Этот пространственный, бесфасадный характер архитектурного сооружения нового типа заявляет о себе все чаще и все более определенно. Американский архитектор Кевин Рош в 1968 году в построенном в Нью-Йорке здании фонда Форда ввел в габариты сооружения гигантский холл на всю высоту многоэтажного здания. С тех пор появилось уже немало таких сооружений во всем мире. Для них придумали даже специальное название — «атриумная архитектура».
Нельзя не вспомнить в этой связи интересный проект Дворца Советов советского архитектора А. В. Власова, отмеченный первой премией на Всесоюзном конкурсе 1957 года. Три глухих цилиндрических объема залов были размещены в едином, на всю высоту сооружения пространстве фойе — зимнего сада. Этот оставшийся неосуществленным замысел в очень многом предвосхитил специфический пространственный эффект и главные достоинства «атриумной архитектуры».

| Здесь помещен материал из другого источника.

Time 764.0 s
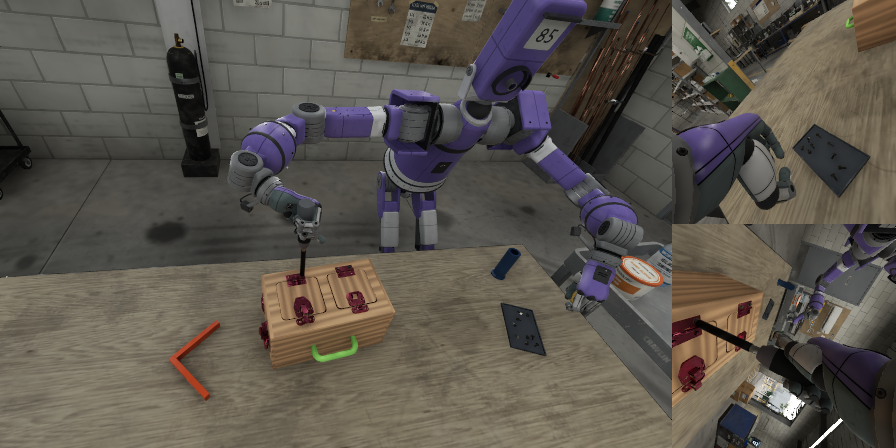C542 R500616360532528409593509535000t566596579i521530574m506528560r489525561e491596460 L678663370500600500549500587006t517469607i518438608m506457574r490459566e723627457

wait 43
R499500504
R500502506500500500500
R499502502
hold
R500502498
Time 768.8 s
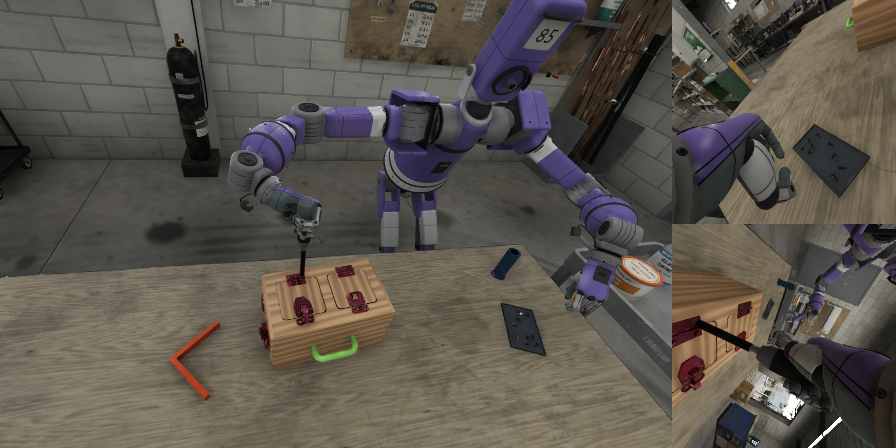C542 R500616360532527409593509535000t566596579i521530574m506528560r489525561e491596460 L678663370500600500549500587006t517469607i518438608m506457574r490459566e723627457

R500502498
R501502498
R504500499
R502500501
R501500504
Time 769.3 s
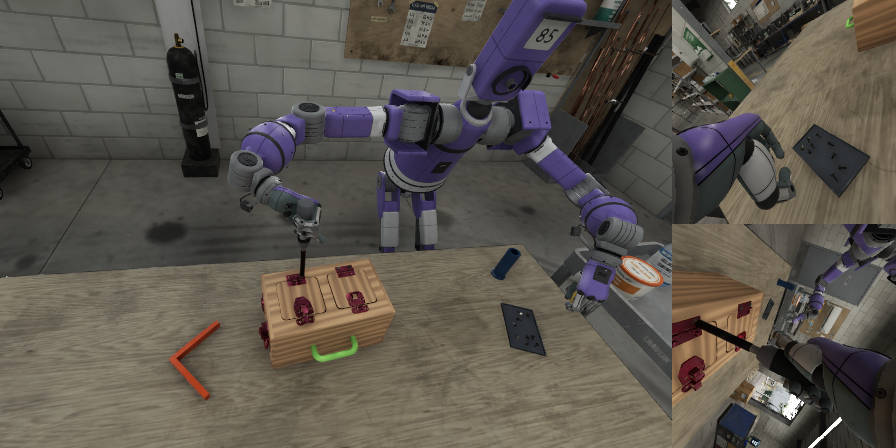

Испытать своеобразное, ни с чем не сравнимое пространственное ощущение от пребывания в подобном сооружении можно в Центре международной торговли в Москве. Это ощущение еще больше убеждает в не раскрытых еще до конца, поистине безграничных возможностях здания-структуры. В гигантское пространство атриума-холла введены символы природного окружения — зелень и вода, уровень земли решен в стиле архитектуры сада. Это вносит ноту естественности, человечности, так недостающую многим современным постройкам, придает интерьеру уют, почти интимность, парадоксально контрастирующую с физическими размерами внутреннего пространства. Вся система горизонтальных и вертикальных коммуникаций — поэтажные галереи и лифтовые шахты — обращена в это пространство и открыто обнажает пространственную структуру сооружения, которая берет на себя решающую роль в формировании его архитектурного образа.
Невольно думаешь, что архитектурное сооружение захватывает, включает в себя городское пространство, чтобы проще было слиться с ним воедино, чтобы сбросить с себя мертвящую оболочку фасада. Чтобы быстрее стать тем, чем оно стремится стать уже давно, — растворяющимся в пространстве зданием-структурой, вбирающим в себя контрастное разнообразие окружающего нас архитектурного мира.
Главная мысль
«Типологический взрыв» — неуклонное увеличение числа типов зданий — заставляет думать об универсальной, общей для всех них концепции пространственной организации архитектурного сооружения.
Предпринятая в начале века попытка положить в основу архитектуры здания одни только требования функциональной технологии оказалась несостоятельной.
В результате долгих и трудных поисков, большой вклад в которые внесли советские архитекторы, современная архитектура обрела новые пластические возможности. Она освободилась от классической симметрии и навязчивой геометричности архитектурной формы. Однако сама традиционная концепция здания-монумента, пространственной «скульптуры», жестко ограниченной статичной формой, настоятельно требует пересмотра.
Формируется новое понимание архитектурного сооружения — как здания-структуры. Она обеспечит эффективное и архитектурно разнообразное освоение пространства на основе развивающейся в трех измерениях универсальной решетки вертикальных и горизонтальных коммуникаций.